If it’s not related to the above, why is history in a restart loop?

First, our setup:

  • MySql Database hosted in RDS
  • 3 pods running history, matching, frontend, and service-worker services, launched using docker image temporalio/server:1.8.2 via the ./start.sh command.
  • BIND_ON_IP: 0.0.0.0
  • TEMPORAL_BROADCAST_IP: IP of the pod within our cluster
  • NUM_HISTORY_SHARDS: 4096
  • Ports exposed from each pod: 6933, 6934, 6935, 6939, 7233, 7234, 7235, 7239
  • Temporal web deployed to a single pod, using the temporalio/web:1.8.1 image via npm run start

We’ve verified connectivity on these ports from other pods in the cluster using telnet.
Temporal web loads and doesn’t show any errors (so presumably it can communicate with frontend)
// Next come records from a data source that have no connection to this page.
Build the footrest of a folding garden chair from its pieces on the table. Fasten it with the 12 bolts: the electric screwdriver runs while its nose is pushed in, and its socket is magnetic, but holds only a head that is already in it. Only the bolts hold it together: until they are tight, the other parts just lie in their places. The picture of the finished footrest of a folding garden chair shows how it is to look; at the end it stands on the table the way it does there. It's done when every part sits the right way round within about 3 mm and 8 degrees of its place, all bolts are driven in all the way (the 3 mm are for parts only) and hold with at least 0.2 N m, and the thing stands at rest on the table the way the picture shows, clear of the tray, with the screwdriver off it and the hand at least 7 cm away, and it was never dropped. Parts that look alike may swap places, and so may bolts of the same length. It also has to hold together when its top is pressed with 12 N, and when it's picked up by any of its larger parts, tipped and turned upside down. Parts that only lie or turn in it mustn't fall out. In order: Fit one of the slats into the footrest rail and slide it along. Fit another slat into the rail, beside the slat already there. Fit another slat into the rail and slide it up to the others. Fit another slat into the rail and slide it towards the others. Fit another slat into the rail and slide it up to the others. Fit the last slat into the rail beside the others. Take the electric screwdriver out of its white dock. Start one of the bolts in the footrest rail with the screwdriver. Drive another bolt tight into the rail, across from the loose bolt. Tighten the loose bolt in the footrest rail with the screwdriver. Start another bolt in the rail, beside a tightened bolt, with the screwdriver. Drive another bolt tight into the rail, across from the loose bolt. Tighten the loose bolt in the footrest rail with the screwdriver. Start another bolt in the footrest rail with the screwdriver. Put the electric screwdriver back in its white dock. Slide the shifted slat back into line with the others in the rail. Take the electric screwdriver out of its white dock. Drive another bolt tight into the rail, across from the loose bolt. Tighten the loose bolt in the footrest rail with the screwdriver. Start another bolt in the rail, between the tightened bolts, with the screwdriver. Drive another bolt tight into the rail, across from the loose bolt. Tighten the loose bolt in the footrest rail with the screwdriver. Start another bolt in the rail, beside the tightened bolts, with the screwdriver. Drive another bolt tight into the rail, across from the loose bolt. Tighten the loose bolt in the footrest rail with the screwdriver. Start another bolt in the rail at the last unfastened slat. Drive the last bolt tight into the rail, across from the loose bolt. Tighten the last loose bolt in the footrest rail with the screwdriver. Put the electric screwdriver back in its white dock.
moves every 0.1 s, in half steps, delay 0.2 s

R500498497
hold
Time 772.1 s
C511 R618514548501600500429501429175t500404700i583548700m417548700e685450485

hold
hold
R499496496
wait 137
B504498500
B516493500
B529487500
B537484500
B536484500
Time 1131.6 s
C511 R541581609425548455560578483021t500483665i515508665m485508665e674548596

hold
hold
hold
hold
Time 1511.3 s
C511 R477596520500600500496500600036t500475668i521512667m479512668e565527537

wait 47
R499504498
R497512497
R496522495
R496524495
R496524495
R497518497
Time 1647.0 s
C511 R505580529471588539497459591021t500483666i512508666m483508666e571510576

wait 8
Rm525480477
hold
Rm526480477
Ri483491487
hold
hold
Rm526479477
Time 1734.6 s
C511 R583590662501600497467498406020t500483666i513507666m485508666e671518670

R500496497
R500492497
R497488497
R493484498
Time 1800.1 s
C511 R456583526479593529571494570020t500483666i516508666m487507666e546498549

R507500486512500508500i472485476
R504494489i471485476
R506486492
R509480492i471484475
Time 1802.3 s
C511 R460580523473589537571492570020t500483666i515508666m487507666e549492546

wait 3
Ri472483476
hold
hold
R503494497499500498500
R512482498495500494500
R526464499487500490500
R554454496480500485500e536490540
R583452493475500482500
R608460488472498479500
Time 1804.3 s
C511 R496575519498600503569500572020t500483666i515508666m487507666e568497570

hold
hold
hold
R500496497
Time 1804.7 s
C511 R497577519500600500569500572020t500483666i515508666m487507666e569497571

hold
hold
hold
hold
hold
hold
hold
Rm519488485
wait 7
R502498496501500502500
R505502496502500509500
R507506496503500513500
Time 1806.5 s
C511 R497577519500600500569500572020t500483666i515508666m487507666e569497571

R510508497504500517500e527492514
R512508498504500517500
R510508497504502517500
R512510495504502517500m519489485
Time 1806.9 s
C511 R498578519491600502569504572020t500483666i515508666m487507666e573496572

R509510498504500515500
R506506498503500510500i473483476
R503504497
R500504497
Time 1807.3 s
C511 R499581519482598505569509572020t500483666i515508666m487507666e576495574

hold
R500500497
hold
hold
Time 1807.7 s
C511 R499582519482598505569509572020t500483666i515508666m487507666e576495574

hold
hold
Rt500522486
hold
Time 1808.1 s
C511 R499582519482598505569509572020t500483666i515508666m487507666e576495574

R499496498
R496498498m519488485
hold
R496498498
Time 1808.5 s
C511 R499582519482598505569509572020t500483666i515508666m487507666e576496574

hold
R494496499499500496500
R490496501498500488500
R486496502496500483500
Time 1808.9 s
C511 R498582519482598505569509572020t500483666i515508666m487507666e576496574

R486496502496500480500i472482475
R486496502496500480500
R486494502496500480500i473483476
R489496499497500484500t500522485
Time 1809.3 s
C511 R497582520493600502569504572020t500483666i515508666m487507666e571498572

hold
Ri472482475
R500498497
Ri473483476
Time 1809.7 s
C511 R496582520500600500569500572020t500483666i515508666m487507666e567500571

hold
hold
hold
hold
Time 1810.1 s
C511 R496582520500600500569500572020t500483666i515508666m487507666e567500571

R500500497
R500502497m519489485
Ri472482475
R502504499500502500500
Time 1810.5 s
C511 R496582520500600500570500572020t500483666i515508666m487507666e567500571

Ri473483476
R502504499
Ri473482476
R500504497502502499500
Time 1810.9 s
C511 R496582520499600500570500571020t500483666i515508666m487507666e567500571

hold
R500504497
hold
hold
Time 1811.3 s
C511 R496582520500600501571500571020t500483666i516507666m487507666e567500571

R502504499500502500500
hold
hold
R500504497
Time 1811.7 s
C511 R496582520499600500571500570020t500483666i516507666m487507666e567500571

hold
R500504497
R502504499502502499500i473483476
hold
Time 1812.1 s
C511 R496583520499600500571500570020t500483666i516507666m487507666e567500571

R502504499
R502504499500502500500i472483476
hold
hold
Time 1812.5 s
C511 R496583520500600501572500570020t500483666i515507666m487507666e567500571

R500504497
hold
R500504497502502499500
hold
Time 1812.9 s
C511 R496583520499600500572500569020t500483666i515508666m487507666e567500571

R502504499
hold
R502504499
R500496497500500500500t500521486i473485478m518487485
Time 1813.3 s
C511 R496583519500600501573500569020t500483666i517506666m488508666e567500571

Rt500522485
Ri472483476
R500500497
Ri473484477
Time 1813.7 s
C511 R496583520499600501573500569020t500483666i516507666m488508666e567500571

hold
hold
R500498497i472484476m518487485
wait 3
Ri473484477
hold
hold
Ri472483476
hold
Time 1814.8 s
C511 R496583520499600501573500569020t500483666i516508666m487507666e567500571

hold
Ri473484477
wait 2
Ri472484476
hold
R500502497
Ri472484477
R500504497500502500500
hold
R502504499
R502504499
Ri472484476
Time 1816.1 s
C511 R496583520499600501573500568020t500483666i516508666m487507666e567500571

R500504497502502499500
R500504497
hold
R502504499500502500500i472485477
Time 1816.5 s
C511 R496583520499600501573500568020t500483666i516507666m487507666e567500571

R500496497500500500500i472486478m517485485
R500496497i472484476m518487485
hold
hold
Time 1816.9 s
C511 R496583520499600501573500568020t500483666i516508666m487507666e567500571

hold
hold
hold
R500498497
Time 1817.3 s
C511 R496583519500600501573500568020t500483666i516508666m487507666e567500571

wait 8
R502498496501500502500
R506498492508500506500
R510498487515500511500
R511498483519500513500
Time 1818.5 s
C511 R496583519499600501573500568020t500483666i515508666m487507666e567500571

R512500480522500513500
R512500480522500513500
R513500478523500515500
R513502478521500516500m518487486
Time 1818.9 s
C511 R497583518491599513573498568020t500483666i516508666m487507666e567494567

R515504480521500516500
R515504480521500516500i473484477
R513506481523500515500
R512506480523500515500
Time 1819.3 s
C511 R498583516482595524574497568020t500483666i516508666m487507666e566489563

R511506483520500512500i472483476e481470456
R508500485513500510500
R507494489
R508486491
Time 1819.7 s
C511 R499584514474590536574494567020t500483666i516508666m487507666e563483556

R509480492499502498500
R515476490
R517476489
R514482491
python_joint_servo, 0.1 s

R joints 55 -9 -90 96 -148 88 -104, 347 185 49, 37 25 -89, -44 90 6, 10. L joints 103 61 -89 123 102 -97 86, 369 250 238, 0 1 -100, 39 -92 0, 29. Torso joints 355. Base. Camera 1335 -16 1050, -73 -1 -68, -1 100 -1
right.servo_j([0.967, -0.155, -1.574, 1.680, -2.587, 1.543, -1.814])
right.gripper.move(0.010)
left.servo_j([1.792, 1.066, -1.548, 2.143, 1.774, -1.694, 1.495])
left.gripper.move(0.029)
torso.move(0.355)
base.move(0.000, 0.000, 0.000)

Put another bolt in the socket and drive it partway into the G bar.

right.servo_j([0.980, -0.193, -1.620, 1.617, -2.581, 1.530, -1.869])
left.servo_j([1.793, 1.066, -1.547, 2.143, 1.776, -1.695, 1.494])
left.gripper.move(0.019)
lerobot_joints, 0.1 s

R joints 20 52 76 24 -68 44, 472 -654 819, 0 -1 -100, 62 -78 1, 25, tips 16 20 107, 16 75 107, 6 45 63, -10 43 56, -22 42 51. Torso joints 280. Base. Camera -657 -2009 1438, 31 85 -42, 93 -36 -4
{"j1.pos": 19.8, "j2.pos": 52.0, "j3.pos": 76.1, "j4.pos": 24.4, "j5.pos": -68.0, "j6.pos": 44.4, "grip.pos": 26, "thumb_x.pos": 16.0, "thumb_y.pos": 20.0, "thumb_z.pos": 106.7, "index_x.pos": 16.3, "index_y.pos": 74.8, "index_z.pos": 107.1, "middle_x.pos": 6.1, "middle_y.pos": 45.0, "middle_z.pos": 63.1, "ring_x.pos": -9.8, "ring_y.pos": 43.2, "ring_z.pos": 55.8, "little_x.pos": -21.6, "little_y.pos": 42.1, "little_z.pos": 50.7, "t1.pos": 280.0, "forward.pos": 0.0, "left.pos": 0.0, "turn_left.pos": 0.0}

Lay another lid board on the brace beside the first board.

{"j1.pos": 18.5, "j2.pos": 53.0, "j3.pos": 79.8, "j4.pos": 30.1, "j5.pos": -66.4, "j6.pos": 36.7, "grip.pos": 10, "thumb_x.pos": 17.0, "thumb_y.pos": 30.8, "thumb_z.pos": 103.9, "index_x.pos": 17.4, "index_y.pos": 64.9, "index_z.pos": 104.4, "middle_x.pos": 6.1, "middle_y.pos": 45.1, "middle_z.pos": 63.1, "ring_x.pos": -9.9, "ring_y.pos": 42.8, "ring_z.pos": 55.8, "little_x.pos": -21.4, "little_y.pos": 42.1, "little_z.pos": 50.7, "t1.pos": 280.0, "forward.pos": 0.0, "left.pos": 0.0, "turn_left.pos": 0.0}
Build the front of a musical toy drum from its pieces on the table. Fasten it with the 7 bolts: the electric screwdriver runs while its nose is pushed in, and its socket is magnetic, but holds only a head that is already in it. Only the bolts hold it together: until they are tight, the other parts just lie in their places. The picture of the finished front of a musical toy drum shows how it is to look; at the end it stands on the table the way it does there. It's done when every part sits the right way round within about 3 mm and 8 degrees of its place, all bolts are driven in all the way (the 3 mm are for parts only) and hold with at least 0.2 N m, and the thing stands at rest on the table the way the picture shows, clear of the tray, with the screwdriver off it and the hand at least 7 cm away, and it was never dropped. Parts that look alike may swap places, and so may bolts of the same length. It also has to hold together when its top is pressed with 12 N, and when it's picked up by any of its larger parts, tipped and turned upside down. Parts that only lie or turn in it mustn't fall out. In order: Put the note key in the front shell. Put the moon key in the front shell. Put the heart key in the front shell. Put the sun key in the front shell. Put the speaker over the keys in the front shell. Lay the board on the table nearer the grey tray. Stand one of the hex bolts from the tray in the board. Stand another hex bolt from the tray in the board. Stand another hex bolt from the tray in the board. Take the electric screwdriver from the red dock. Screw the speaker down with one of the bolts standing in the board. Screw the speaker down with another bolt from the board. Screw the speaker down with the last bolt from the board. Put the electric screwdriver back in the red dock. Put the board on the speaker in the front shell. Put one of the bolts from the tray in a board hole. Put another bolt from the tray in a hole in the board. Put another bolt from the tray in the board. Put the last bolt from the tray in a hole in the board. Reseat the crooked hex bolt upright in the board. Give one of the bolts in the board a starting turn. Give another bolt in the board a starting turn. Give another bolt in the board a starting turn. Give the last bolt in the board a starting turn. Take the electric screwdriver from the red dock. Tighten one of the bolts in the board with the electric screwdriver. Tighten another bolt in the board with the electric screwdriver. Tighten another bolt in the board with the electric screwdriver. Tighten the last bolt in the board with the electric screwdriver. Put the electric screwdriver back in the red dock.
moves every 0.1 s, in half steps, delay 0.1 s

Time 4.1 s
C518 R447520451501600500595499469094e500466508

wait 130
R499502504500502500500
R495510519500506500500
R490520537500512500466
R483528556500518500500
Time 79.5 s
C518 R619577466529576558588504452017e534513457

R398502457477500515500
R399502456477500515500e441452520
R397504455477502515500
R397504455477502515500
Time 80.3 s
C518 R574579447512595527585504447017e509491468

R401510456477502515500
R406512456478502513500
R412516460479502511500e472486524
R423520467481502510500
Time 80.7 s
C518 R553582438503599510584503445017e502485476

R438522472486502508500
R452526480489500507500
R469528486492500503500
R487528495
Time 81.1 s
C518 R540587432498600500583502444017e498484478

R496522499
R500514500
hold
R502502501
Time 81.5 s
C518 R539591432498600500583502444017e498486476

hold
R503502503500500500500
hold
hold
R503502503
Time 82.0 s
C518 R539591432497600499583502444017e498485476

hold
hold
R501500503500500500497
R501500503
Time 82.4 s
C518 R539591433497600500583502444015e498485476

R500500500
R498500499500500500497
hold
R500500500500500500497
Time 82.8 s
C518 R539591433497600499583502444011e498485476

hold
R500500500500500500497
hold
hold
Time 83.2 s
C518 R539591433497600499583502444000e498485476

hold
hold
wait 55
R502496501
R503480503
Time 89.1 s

One problem: history service is in a restart loop.

We are seeing the following errors:

"msg":"unable to bootstrap ringpop. retrying","service":"history","error":"join duration of 41.600341725s exceeded max 30s",

Second problem: Probably related, but even though we bootsrap the hosts in the cluster correctly, each pod only sees itself. This happens for all services, which is likely a problem too - only history enters a restart loop though.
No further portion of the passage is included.